“It is the last time,” said Doctor Hillhouse, breaking at length the silence and speaking with unwonted emphasis, “that a drop of wine or brandy shall pass my lips within forty-eight hours of any operation.”
“I am not so sure that you will help as much as hurt by this abstinence,” replied Doctor Kline. “If you are in the habit of using wine daily, I should say keep to your regular quantity. Any change will be a disturbance and break the fine nervous tension that is required. It is easy to account for your condition to-day. If you had taken only your one or two or three glasses yesterday as the case may be, and kept away from the excitement and—pardon me excesses of last night—anything beyond the ordinary rule in these things is an excess, you know—there would have been no failure of the nerves at a critical juncture.”
“Is not the mind clearer and the nerves steadier when sustained by healthy nutrition than when toned up by stimulants?” asked Doctor Hillhouse.

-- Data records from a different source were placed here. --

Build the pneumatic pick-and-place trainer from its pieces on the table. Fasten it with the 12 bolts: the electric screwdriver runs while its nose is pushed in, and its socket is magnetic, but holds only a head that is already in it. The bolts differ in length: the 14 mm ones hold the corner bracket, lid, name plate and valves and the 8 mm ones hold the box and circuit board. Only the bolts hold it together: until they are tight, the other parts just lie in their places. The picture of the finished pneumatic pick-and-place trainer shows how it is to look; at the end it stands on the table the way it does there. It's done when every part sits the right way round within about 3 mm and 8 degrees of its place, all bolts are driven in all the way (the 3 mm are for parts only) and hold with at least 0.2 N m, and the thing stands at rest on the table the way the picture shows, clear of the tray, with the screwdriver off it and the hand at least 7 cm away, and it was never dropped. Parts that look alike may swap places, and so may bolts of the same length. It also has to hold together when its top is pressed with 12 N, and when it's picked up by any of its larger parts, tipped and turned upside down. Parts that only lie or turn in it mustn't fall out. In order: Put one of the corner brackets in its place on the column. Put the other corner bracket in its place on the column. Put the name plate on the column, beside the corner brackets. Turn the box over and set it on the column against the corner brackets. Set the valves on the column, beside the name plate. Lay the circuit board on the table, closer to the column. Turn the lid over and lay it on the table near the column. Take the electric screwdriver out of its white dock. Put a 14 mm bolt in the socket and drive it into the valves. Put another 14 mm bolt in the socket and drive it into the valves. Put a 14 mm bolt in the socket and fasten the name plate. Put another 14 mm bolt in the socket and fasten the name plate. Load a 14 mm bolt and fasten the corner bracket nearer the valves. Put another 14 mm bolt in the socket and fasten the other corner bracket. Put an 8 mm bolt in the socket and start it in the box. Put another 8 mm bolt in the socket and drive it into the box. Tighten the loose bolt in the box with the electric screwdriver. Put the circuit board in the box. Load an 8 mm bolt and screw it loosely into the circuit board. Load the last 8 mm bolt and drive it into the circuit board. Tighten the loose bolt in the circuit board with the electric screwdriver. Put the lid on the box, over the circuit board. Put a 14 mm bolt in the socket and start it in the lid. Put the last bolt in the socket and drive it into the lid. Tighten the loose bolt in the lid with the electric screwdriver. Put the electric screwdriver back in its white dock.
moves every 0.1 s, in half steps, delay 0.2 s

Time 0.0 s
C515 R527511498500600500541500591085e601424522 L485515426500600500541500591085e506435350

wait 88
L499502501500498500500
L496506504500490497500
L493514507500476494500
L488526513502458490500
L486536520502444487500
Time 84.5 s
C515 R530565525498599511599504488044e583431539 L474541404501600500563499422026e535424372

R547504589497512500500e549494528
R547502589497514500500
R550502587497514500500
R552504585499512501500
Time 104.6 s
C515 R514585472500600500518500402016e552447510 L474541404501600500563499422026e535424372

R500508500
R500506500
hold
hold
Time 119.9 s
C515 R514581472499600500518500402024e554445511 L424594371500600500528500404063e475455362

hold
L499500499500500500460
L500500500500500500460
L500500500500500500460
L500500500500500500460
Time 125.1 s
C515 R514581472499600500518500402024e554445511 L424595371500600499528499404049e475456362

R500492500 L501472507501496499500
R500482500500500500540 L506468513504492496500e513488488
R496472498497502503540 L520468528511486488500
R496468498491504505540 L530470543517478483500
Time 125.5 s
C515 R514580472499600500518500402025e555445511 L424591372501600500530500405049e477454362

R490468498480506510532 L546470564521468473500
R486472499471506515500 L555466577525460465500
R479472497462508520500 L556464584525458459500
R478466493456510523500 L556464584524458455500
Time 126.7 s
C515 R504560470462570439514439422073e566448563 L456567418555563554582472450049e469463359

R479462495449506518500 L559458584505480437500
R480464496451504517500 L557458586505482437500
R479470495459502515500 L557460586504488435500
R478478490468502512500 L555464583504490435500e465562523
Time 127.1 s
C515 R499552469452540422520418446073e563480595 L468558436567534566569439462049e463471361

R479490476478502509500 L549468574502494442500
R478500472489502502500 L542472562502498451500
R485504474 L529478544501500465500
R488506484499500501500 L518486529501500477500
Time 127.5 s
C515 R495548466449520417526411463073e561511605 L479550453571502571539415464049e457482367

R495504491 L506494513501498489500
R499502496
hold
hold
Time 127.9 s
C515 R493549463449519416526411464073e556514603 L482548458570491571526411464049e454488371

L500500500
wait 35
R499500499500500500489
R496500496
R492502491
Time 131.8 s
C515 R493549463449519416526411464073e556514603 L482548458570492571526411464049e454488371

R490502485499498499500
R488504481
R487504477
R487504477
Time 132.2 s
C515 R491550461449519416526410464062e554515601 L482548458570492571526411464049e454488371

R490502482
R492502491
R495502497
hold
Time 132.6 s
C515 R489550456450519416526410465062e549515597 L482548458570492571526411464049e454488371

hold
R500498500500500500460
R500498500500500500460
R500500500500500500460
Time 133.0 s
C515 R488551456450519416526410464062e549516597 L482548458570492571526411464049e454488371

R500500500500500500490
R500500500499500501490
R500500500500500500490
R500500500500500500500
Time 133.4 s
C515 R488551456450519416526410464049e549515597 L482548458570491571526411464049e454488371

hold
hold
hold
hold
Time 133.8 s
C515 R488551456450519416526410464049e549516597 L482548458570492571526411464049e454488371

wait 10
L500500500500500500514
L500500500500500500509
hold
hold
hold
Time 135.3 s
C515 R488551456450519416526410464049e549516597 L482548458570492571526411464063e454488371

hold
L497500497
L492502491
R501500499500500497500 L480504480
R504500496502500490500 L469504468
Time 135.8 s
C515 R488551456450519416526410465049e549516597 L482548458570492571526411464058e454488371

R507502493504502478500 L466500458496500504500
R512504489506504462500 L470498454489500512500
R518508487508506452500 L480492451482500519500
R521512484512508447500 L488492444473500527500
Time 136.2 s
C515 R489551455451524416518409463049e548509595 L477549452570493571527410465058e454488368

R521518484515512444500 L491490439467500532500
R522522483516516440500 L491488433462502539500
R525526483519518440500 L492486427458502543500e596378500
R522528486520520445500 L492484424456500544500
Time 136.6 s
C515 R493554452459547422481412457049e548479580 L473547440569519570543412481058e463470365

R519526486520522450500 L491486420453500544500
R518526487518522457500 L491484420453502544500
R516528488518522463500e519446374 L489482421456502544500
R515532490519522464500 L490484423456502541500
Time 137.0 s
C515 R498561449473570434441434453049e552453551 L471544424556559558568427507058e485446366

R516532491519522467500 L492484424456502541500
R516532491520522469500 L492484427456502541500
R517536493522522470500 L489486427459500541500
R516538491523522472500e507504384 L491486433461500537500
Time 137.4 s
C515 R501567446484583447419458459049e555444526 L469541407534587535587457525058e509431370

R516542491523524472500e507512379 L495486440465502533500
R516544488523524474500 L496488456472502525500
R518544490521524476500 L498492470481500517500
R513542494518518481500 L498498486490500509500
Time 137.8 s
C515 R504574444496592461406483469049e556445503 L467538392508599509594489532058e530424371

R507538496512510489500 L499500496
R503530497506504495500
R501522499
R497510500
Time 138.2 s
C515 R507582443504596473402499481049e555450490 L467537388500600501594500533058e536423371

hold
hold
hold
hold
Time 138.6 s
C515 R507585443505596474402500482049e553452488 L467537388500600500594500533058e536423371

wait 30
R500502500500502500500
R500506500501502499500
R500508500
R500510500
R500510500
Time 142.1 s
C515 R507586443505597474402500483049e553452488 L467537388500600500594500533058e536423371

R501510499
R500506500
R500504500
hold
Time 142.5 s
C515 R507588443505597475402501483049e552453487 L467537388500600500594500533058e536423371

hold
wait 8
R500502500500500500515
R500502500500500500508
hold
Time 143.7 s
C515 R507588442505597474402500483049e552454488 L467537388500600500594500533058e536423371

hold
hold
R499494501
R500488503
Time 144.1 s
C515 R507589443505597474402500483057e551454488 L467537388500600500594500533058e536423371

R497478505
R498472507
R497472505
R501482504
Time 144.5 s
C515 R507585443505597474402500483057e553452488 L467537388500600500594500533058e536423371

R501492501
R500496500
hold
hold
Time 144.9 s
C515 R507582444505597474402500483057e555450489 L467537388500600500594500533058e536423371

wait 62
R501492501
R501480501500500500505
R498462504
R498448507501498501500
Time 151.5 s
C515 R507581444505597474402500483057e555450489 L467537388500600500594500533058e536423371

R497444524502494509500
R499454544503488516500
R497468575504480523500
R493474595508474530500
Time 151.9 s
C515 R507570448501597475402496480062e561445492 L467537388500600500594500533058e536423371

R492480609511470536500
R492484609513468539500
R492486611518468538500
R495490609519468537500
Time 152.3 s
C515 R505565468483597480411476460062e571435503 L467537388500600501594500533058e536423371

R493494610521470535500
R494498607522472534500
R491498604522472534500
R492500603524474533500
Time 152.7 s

“If stimulants have never been taken, yes. But you know that we all use stimulants in one form or another, and to suddenly remove them is to leave the nerves partially unstrung.”
“Which brings us face to face with the question whether or not alcoholic stimulants are hurtful to the delicate and wonderfully complicated machinery of the human body. I say alcoholic, for we know that all the stimulation we get from wine or beer comes from the presence of alcohol.”
While Doctor Hillhouse was speaking, the office bell rang violently. As soon as the door was opened a man came in hurriedly and handed him, a slip of paper on which were written these few words:
“An artery has commenced bleeding. Come quickly! Angier”
Doctor Hillhouse started to his feet and gave a quick order for his carriage. As it drove up to the office-door soon after, he sprang in, accompanied by Doctor Kline. He had left his case of instruments at the house with Doctor Angier.
Not a word was spoken by either of the two men as they were whirled along over the snow, the wheels of the carriage giving back only a sharp crisping sound, but their faces were very sober.
Mr. Carlton met them, looking greatly alarmed.
“Oh, doctor,” he exclaimed as he caught the hand of Doctor Hillhouse, almost crushing it in his grasp, “I am so glad you are here. I was afraid she might bleed to death.”
“No danger of that,” replied Doctor Hillhouse, trying to look assured and to speak with confidence. “It is only the giving way of some small artery which will have to be tied again.”
On reaching his patient, Doctor Hillhouse found that one of the small arteries he had been compelled to sever in his work of cutting the tumor away from the surrounding parts was bleeding freely. Half a dozen handkerchiefs and napkins had already been saturated with blood; and as it still came freely, nothing was left but to reopen the wound and religate the artery.